I want to write my client (application) using a set of interfaces so that, assuming that implementations of these interfaces are DI-d/built by DI-d factories, etc., I don't really (want to) have to care that they're backed by my RESTful API. As an example (pseudo C#/Java):

public interface Order {
  public void addItem(Item item);
  public float getSubtotal();
  public boolean getShipped();
}

Order order = ...;
Item item = ...;
order.addItem(item);
...(order.getSubtotal())...;

My question is : can I/does it make sense to generate implementations of the Order / Item interface from the API? By this I mean in a manner similar to that offered with C#/web services which export WSDLs.

I've been thinking about implementing OPTIONS for resources such as /orders and /orders/{id} so that I'd effectively have a HATEOAS API for traversing the schema of the API:

GET /orders/* (I'd need a suitable wildcard of course)
  {
    "_links": {
      "addItem": {
        "href": "/orders/{id}/items",
        "templated": true,
        "type": "method"
      }
    }
  }

Of course I could make this part of the _links object returned with any given resource ( /orders/2 , for instance) but that precludes static code generation.

I'm wondering if there's a sensible way to encapsulate the fact that if a particular link is provided, the related action should be available/performed, otherwise not.

Note: In case it matters, I'm actually working in JavaScript (specifically with AngularJS). However, I'd still like to write my application using a set of conceptual interfaces/contracts.

My question is: can I/does it make sense to generate implementations of the Order/Item interface from the API? By this I mean in a manner similar to that offered with C#/web services which export WSDLs.

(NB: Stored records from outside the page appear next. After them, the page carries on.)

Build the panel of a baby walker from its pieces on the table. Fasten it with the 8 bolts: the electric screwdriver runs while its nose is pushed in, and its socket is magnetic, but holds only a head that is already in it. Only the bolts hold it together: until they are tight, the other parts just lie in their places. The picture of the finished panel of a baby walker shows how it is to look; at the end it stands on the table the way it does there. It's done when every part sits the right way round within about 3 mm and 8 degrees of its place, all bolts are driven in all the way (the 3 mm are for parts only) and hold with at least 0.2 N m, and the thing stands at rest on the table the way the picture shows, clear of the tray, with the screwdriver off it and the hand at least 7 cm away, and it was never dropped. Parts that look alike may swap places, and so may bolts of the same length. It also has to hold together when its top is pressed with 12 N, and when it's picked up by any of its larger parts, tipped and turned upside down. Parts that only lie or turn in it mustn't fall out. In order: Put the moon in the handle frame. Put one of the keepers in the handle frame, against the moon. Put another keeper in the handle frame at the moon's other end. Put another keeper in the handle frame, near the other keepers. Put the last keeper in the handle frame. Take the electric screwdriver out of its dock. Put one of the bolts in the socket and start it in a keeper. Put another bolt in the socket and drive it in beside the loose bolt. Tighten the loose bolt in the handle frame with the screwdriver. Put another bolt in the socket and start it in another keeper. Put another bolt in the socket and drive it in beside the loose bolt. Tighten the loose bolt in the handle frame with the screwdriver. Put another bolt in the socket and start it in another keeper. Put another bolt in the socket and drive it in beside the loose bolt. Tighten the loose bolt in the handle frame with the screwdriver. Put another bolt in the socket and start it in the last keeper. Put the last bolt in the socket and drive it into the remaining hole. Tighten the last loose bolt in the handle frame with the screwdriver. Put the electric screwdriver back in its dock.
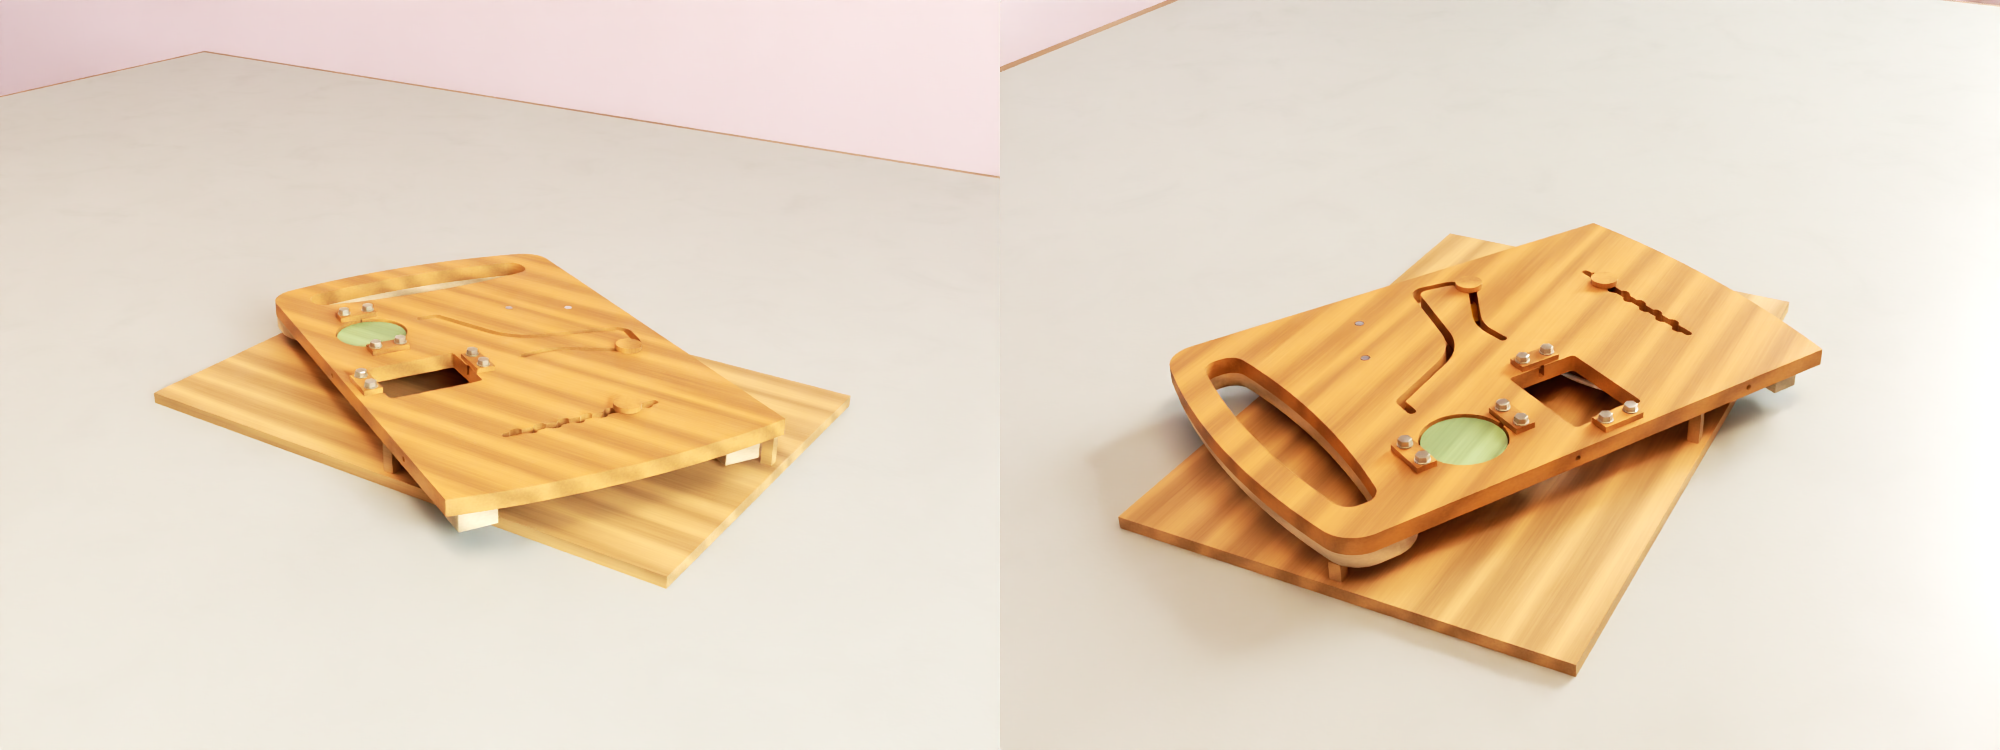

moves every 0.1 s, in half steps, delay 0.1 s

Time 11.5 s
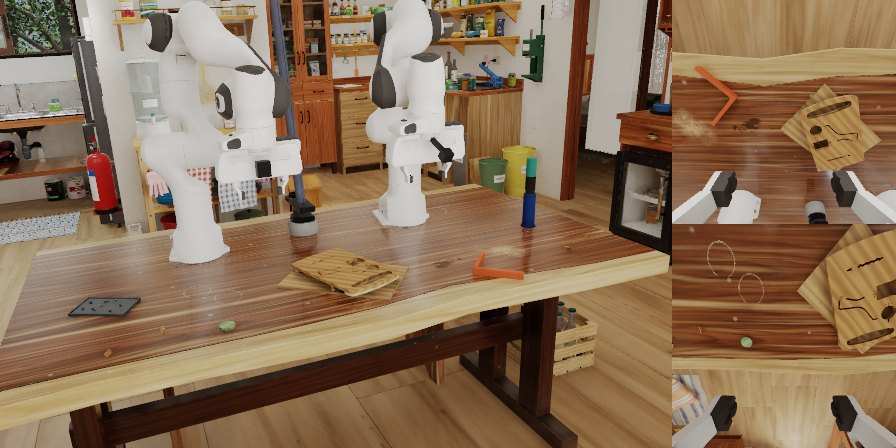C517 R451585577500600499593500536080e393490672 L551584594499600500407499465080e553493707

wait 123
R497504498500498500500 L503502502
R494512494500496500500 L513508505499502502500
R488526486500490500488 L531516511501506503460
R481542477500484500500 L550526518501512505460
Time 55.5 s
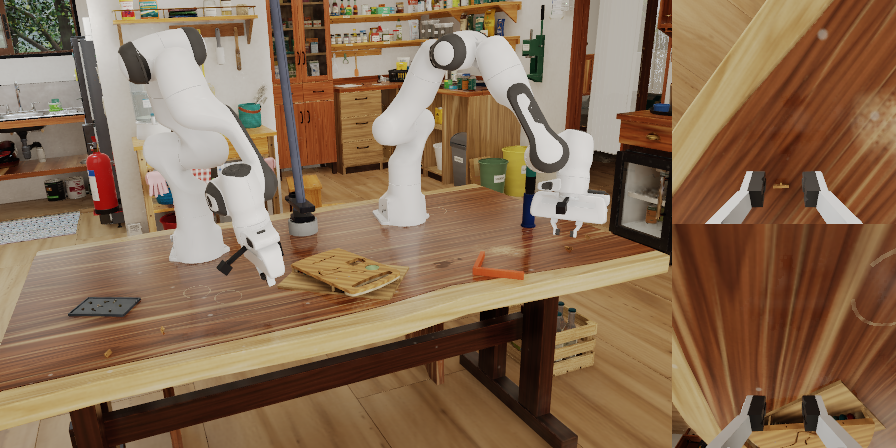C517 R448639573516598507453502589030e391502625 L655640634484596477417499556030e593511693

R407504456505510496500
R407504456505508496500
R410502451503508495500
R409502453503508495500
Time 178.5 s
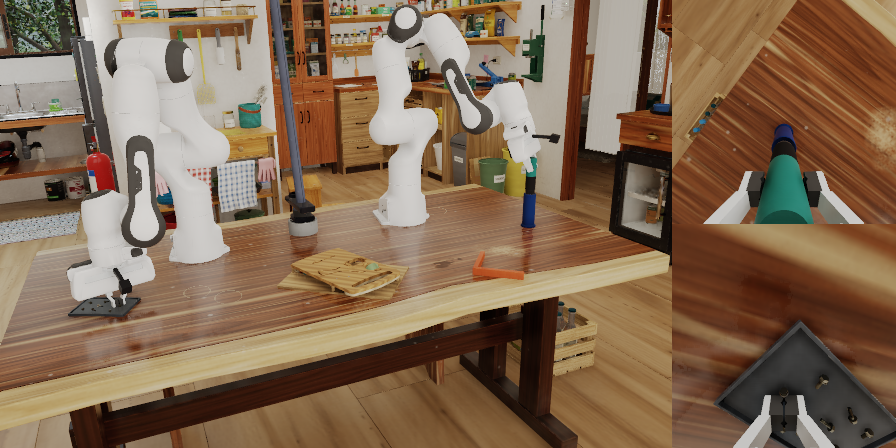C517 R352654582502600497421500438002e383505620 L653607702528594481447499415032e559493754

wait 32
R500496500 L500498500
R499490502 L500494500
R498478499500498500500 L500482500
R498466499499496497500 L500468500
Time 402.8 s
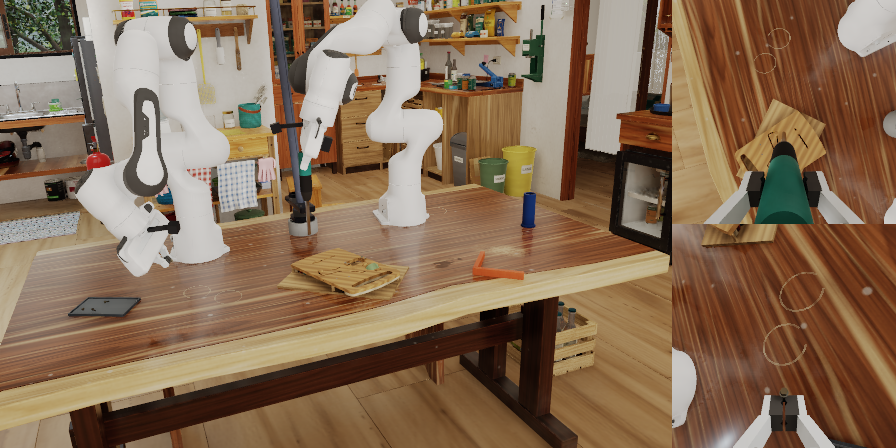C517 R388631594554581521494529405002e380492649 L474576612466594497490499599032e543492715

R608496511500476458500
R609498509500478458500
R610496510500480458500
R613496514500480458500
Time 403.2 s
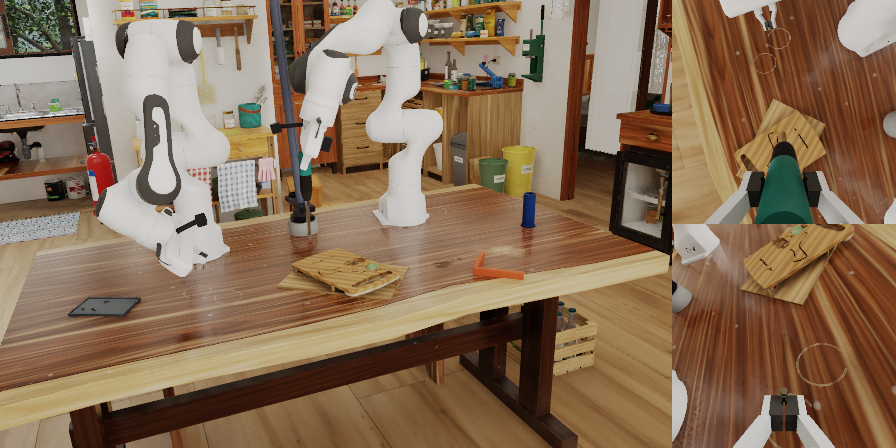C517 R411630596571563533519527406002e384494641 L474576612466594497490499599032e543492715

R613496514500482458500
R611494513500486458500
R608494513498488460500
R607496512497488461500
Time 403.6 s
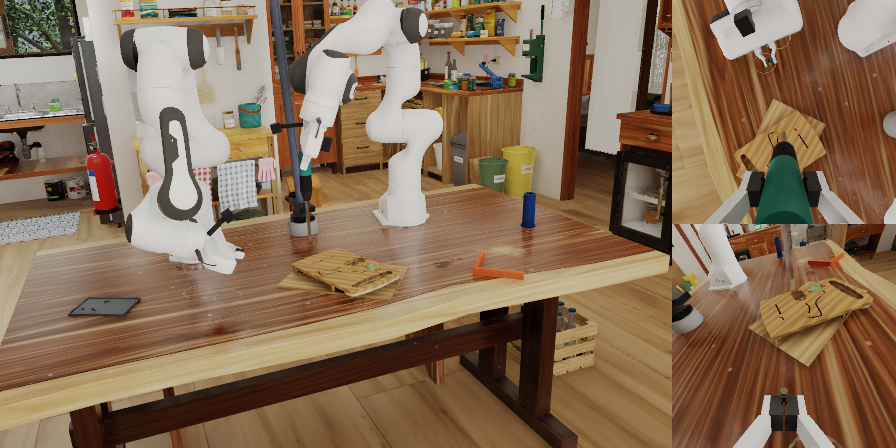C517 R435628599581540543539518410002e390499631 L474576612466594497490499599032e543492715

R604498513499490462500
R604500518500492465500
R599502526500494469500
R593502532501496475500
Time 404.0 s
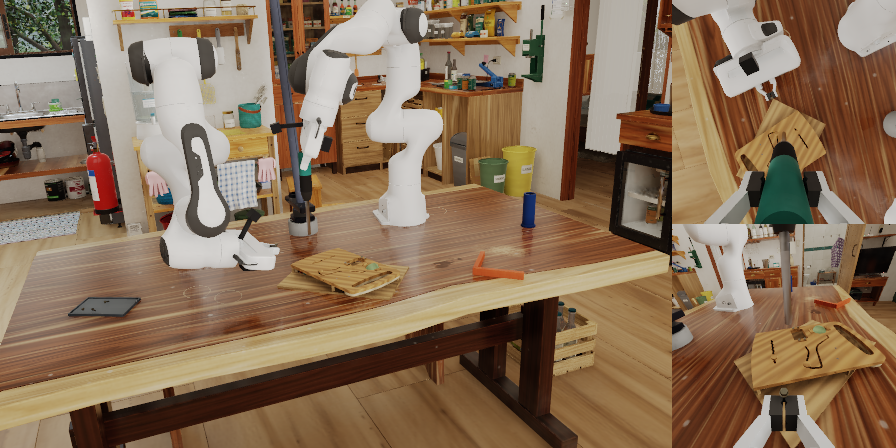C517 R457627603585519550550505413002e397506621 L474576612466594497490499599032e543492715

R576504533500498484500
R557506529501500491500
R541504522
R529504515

It partially makes sense. By a simple CRUD API you can map the resources to the entities. By complex applications it does not work, because you map URI s to resource s and METHOD URI pairs to operation s. So every time if you need an operation not defined by HTTP, you have to create a new resource or at least a new URI for an already existing resource.

Some examples:

  • transfer money from one account to another: POST /transfer [acc1, acc2, amount, currency] - the transfer does not necessary exist as an entity in your domain logic (don't try that kind of solution in production code unless you want bankruptcy :D)
  • sending an email to another user: POST /messages [recipient, message]
  • you can map resources to value objects too: GET /users/123/address
  • you can use URIs to map reduce a collection: GET /users?name="John"
  • you can use PUT /users/123 [details] instead of POST /users [details] to create a new user
  • you can use POST /player/123/xp/increment 10 instead of PUT /player/123/xp [xp+10] to update the experience points of a player

About the WSDL like solutions you can read alot more here: Third Generation Web APIs - Markus Lanthaler .

My personal opinion that it does not worth the effort to build such a system, because it has more drawbacks than advantages.